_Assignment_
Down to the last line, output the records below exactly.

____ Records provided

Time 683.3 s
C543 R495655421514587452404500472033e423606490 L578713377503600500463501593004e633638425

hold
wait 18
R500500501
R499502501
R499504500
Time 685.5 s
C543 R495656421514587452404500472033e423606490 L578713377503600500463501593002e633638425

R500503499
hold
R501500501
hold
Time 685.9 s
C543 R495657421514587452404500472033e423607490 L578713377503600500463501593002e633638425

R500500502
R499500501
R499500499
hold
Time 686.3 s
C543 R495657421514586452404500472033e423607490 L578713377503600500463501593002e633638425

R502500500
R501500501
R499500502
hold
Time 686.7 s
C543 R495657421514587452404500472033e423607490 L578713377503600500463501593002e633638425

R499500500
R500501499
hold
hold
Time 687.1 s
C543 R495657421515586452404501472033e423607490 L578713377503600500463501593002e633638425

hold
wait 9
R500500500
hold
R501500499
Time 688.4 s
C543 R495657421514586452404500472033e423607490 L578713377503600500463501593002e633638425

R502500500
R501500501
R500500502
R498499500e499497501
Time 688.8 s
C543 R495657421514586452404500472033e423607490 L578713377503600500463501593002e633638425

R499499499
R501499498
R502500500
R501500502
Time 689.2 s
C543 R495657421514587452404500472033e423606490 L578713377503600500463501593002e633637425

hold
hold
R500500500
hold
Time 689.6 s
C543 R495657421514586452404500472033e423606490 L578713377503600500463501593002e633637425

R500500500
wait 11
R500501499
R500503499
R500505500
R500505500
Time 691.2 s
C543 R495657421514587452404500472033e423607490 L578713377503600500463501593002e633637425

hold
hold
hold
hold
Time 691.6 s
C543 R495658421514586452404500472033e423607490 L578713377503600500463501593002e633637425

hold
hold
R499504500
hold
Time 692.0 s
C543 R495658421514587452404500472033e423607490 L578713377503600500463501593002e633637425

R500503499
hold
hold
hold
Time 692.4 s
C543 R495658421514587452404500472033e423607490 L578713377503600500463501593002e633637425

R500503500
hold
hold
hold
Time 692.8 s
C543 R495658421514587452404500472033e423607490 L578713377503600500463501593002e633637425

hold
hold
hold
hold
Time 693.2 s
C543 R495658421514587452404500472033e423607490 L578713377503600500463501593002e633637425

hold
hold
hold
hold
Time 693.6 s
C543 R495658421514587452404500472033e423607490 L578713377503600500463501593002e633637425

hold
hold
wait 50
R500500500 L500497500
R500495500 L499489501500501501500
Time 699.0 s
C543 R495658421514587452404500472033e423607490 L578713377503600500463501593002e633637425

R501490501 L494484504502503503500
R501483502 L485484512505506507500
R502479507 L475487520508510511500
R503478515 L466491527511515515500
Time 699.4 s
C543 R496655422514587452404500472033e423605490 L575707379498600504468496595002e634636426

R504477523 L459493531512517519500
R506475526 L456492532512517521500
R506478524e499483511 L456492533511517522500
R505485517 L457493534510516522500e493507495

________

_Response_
Time 683.3 s
C543 R495655421514587452404500472033e423606490 L578713377503600500463501593004e633638425

hold
wait 18
R500500501
R499502501
R499504500
Time 685.5 s
C543 R495656421514587452404500472033e423606490 L578713377503600500463501593002e633638425

R500503499
hold
R501500501
hold
Time 685.9 s
C543 R495657421514587452404500472033e423607490 L578713377503600500463501593002e633638425

R500500502
R499500501
R499500499
hold
Time 686.3 s
C543 R495657421514586452404500472033e423607490 L578713377503600500463501593002e633638425

R502500500
R501500501
R499500502
hold
Time 686.7 s
C543 R495657421514587452404500472033e423607490 L578713377503600500463501593002e633638425

R499500500
R500501499
hold
hold
Time 687.1 s
C543 R495657421515586452404501472033e423607490 L578713377503600500463501593002e633638425

hold
wait 9
R500500500
hold
R501500499
Time 688.4 s
C543 R495657421514586452404500472033e423607490 L578713377503600500463501593002e633638425

R502500500
R501500501
R500500502
R498499500e499497501
Time 688.8 s
C543 R495657421514586452404500472033e423607490 L578713377503600500463501593002e633638425

R499499499
R501499498
R502500500
R501500502
Time 689.2 s
C543 R495657421514587452404500472033e423606490 L578713377503600500463501593002e633637425

hold
hold
R500500500
hold
Time 689.6 s
C543 R495657421514586452404500472033e423606490 L578713377503600500463501593002e633637425

R500500500
wait 11
R500501499
R500503499
R500505500
R500505500
Time 691.2 s
C543 R495657421514587452404500472033e423607490 L578713377503600500463501593002e633637425

hold
hold
hold
hold
Time 691.6 s
C543 R495658421514586452404500472033e423607490 L578713377503600500463501593002e633637425

hold
hold
R499504500
hold
Time 692.0 s
C543 R495658421514587452404500472033e423607490 L578713377503600500463501593002e633637425

R500503499
hold
hold
hold
Time 692.4 s
C543 R495658421514587452404500472033e423607490 L578713377503600500463501593002e633637425

R500503500
hold
hold
hold
Time 692.8 s
C543 R495658421514587452404500472033e423607490 L578713377503600500463501593002e633637425

hold
hold
hold
hold
Time 693.2 s
C543 R495658421514587452404500472033e423607490 L578713377503600500463501593002e633637425

hold
hold
hold
hold
Time 693.6 s
C543 R495658421514587452404500472033e423607490 L578713377503600500463501593002e633637425

hold
hold
wait 50
R500500500 L500497500
R500495500 L499489501500501501500
Time 699.0 s
C543 R495658421514587452404500472033e423607490 L578713377503600500463501593002e633637425

R501490501 L494484504502503503500
R501483502 L485484512505506507500
R502479507 L475487520508510511500
R503478515 L466491527511515515500
Time 699.4 s
C543 R496655422514587452404500472033e423605490 L575707379498600504468496595002e634636426

R504477523 L459493531512517519500
R506475526 L456492532512517521500
R506478524e499483511 L456492533511517522500
R505485517 L457493534510516522500e493507495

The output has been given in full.